GE Renewable Energy
Haliade-X prototype.
GE, Fraunhofer IGCV and Voxeljet are working to develop a binder jet 3D printing system capable of printing moulds for the production of GE’s Haliade-X offshore wind turbine.
The Advance Casting Cell (ACC) 3D printer will be at least partially financed by the German Federal Ministry for Economic Affairs and Energy, and will have the capacity to produce moulds that weigh more than 60 metric tonnes and have a diameter measuring 9.5 metres. These moulds will be printed in sand materials and able to be used for casting highly complex metal parts of different shapes and sizes that make up an offshore wind turbine nacelle.
Using this 3D printing system, which is based on Voxeljet’s core binder jetting technology, the partners expect to be able to reduce the lead time of mould production from ten weeks to two, while also reducing the product’s carbon footprint by removing the need to transport components from a central manufacturing location. The project is set to be launched during Q3 of 2021 with initial partner trials starting during Q1 if 2022.

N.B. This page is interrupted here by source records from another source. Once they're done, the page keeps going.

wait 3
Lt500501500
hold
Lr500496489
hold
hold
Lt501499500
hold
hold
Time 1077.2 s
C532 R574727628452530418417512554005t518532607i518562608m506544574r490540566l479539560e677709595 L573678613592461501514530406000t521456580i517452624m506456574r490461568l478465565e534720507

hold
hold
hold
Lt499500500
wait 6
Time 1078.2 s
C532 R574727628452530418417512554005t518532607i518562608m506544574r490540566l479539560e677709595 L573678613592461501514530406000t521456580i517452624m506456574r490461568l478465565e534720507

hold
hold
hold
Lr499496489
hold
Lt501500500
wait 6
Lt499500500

While it leans on Voxeljet’s 3D printing technology, the project will also take advantage of Fraunhofer IGCV’s proficiencies in casting, materials and digital process monitoring. Fraunhofer IGCV will be responsible for ‘taking a close look at thermal management’ during casting and evaluating the ‘ideal proportions of the printing materials.’ The organisation will also develop and test new approaches to process monitoring as part of the project.
GE Renewable Energy
The ACC printer will be designed to print moulds for key components of wind turbines, with sizes up 9.5 metres in diameter and 30 to 60 tons in weight.
The roots of this project can be traced back to 2019, when Voxeljet produced a test mould for GE which consisted of dozens of assembled pieces. With the ACC printer, the plan is to print a ‘significantly reduced number of parts for the full set’ for a mould that can be optimised in terms of functionality and material consumption. This, the partners believe, will help to enhance the efficiency of offshore wind turbines, at a time when global offshore wind capacity is set to increase by 15-fold in the next 20 years, per the International Energy Agency.

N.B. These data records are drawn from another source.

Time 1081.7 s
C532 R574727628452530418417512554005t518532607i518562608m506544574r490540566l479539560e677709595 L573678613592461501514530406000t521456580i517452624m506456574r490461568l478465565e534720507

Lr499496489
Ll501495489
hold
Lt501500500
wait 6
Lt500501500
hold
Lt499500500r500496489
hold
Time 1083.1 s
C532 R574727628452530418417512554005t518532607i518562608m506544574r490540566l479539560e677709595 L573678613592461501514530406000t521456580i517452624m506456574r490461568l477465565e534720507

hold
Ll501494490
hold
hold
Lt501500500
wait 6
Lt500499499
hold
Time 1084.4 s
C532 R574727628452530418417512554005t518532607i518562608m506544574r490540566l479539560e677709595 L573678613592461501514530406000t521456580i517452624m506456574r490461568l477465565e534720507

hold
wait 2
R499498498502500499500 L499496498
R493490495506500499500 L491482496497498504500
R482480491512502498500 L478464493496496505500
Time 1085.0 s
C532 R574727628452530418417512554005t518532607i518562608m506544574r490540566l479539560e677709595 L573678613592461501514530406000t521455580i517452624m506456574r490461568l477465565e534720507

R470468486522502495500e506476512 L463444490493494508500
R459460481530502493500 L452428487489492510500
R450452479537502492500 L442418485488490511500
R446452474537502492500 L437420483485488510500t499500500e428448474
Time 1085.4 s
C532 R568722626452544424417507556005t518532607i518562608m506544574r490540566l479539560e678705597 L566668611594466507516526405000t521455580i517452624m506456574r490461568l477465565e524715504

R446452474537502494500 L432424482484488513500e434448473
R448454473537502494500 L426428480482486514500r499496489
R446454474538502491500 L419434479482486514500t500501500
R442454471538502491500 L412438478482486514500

“The 3D printed moulds will bring many benefits including improved casting quality through improved surface finish, part accuracy and consistency,” commented Juan Pablo Cillia, Senior Additive Design Engineer at GE Renewable Energy. “Furthermore, sand binder jet moulds or additive moulds provide cost savings by reducing machining time and other material costs due to optimised design. This unprecedented production technology will be a game changer for production efficiency allowing localised manufacturing in high-cost countries, a key benefit for our customers looking to maximise the local economic development benefits of offshore wind.”

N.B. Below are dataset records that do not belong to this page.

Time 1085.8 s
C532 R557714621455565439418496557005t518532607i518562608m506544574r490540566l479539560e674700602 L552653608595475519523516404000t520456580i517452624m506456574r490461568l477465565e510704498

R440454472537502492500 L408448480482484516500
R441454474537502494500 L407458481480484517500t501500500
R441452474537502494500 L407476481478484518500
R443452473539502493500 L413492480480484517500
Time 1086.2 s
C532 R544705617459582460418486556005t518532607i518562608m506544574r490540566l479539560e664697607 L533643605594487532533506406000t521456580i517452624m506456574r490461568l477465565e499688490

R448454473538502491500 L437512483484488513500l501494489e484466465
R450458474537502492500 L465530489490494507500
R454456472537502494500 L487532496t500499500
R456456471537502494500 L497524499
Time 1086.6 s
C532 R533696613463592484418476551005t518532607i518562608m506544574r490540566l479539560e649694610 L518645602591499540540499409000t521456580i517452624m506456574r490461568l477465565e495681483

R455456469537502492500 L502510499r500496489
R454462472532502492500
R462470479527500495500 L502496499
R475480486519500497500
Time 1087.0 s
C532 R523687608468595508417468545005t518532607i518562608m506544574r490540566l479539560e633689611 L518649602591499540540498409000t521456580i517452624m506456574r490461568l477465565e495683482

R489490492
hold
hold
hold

“While offsite on-demand 3D printing provides many benefits for small quantities of cast parts, running a 3D printing system on-site leverages the technology to its fullest capacity,” offered Dr. Ingo Ederer, CEO at Voxeljet. “With our productive ‘Binder jetting’ technology in combination with our experience in large format industrial 3D printing, we are serving customers in the foundry industry for over 20 years. It is our mission to bring 3D printing into true industrial manufacturing and we are therefore very excited to be part of this ground-breaking project.”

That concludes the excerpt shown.